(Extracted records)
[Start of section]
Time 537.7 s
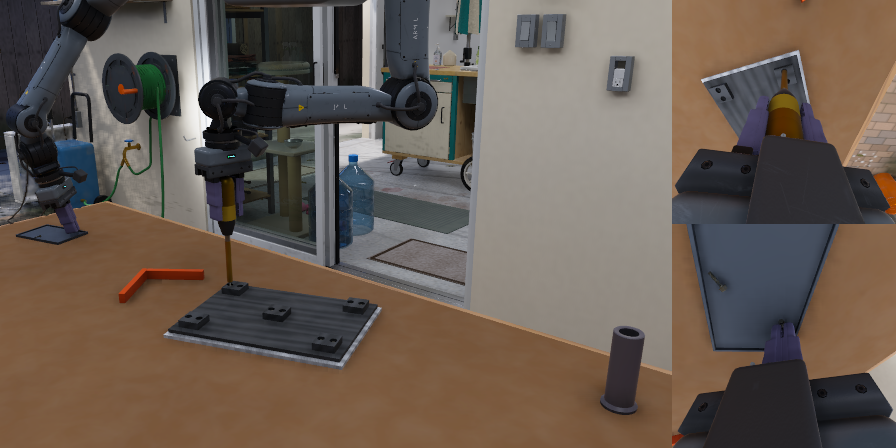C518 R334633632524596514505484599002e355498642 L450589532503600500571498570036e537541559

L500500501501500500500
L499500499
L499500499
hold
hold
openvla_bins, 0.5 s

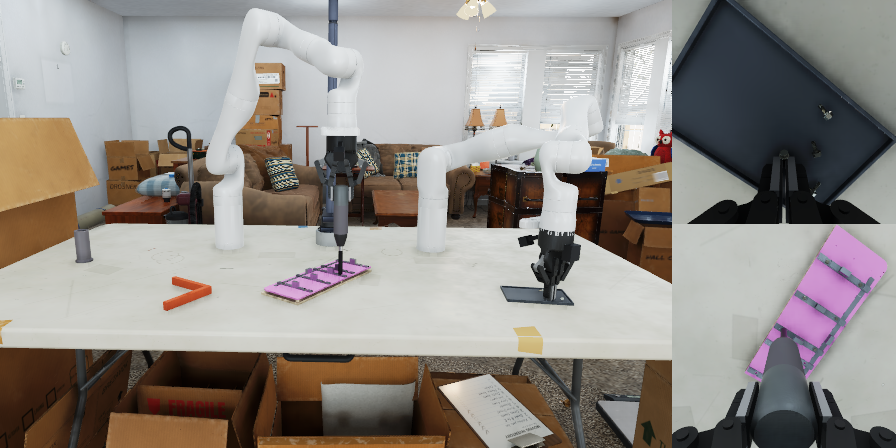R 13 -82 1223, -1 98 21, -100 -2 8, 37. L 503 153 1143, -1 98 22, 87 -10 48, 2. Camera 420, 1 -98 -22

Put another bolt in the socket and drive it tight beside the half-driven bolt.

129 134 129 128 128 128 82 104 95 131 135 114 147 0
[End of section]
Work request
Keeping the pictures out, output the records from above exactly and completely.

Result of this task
Time 537.7 s
C518 R334633632524596514505484599002e355498642 L450589532503600500571498570036e537541559

L500500501501500500500
L499500499
L499500499
hold
hold
openvla_bins, 0.5 s

R 13 -82 1223, -1 98 21, -100 -2 8, 37. L 503 153 1143, -1 98 22, 87 -10 48, 2. Camera 420, 1 -98 -22

Put another bolt in the socket and drive it tight beside the half-driven bolt.

129 134 129 128 128 128 82 104 95 131 135 114 147 0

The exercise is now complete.